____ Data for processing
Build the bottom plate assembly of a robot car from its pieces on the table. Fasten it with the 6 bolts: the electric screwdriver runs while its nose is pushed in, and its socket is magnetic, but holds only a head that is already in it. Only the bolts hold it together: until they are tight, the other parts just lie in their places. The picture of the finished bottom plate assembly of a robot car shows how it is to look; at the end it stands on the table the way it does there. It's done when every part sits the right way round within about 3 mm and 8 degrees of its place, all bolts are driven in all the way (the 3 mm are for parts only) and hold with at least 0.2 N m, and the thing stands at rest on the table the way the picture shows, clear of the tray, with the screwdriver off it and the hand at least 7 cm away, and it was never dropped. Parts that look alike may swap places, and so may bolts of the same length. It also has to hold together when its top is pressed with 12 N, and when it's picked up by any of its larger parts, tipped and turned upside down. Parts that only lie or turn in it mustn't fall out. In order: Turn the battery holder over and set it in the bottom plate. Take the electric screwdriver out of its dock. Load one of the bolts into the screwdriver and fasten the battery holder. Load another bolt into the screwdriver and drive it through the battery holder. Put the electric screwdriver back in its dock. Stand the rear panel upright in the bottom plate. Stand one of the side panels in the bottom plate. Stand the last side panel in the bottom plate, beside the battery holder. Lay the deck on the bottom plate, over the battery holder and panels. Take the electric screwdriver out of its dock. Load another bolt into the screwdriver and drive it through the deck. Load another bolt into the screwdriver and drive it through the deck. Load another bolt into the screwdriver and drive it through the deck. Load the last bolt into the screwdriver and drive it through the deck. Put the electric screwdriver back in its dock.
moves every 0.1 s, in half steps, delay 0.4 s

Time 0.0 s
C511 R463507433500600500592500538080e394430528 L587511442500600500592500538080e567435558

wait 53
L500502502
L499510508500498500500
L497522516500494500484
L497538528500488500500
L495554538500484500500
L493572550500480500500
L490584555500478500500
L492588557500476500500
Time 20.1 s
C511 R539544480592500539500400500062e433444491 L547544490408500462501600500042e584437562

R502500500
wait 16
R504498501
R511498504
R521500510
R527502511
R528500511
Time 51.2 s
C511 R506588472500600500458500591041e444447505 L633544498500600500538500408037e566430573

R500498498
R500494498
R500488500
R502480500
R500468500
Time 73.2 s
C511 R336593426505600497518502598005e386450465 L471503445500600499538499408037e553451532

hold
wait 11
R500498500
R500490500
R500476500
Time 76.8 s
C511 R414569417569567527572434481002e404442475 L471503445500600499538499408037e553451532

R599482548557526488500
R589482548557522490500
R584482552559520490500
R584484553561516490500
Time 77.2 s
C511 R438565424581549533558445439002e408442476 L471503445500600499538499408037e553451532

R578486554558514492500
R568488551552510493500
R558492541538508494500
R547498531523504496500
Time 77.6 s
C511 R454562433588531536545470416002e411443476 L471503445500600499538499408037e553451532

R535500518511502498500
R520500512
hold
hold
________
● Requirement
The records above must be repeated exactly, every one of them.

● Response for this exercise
Build the bottom plate assembly of a robot car from its pieces on the table. Fasten it with the 6 bolts: the electric screwdriver runs while its nose is pushed in, and its socket is magnetic, but holds only a head that is already in it. Only the bolts hold it together: until they are tight, the other parts just lie in their places. The picture of the finished bottom plate assembly of a robot car shows how it is to look; at the end it stands on the table the way it does there. It's done when every part sits the right way round within about 3 mm and 8 degrees of its place, all bolts are driven in all the way (the 3 mm are for parts only) and hold with at least 0.2 N m, and the thing stands at rest on the table the way the picture shows, clear of the tray, with the screwdriver off it and the hand at least 7 cm away, and it was never dropped. Parts that look alike may swap places, and so may bolts of the same length. It also has to hold together when its top is pressed with 12 N, and when it's picked up by any of its larger parts, tipped and turned upside down. Parts that only lie or turn in it mustn't fall out. In order: Turn the battery holder over and set it in the bottom plate. Take the electric screwdriver out of its dock. Load one of the bolts into the screwdriver and fasten the battery holder. Load another bolt into the screwdriver and drive it through the battery holder. Put the electric screwdriver back in its dock. Stand the rear panel upright in the bottom plate. Stand one of the side panels in the bottom plate. Stand the last side panel in the bottom plate, beside the battery holder. Lay the deck on the bottom plate, over the battery holder and panels. Take the electric screwdriver out of its dock. Load another bolt into the screwdriver and drive it through the deck. Load another bolt into the screwdriver and drive it through the deck. Load another bolt into the screwdriver and drive it through the deck. Load the last bolt into the screwdriver and drive it through the deck. Put the electric screwdriver back in its dock.
moves every 0.1 s, in half steps, delay 0.4 s

Time 0.0 s
C511 R463507433500600500592500538080e394430528 L587511442500600500592500538080e567435558

wait 53
L500502502
L499510508500498500500
L497522516500494500484
L497538528500488500500
L495554538500484500500
L493572550500480500500
L490584555500478500500
L492588557500476500500
Time 20.1 s
C511 R539544480592500539500400500062e433444491 L547544490408500462501600500042e584437562

R502500500
wait 16
R504498501
R511498504
R521500510
R527502511
R528500511
Time 51.2 s
C511 R506588472500600500458500591041e444447505 L633544498500600500538500408037e566430573

R500498498
R500494498
R500488500
R502480500
R500468500
Time 73.2 s
C511 R336593426505600497518502598005e386450465 L471503445500600499538499408037e553451532

hold
wait 11
R500498500
R500490500
R500476500
Time 76.8 s
C511 R414569417569567527572434481002e404442475 L471503445500600499538499408037e553451532

R599482548557526488500
R589482548557522490500
R584482552559520490500
R584484553561516490500
Time 77.2 s
C511 R438565424581549533558445439002e408442476 L471503445500600499538499408037e553451532

R578486554558514492500
R568488551552510493500
R558492541538508494500
R547498531523504496500
Time 77.6 s
C511 R454562433588531536545470416002e411443476 L471503445500600499538499408037e553451532

R535500518511502498500
R520500512
hold
hold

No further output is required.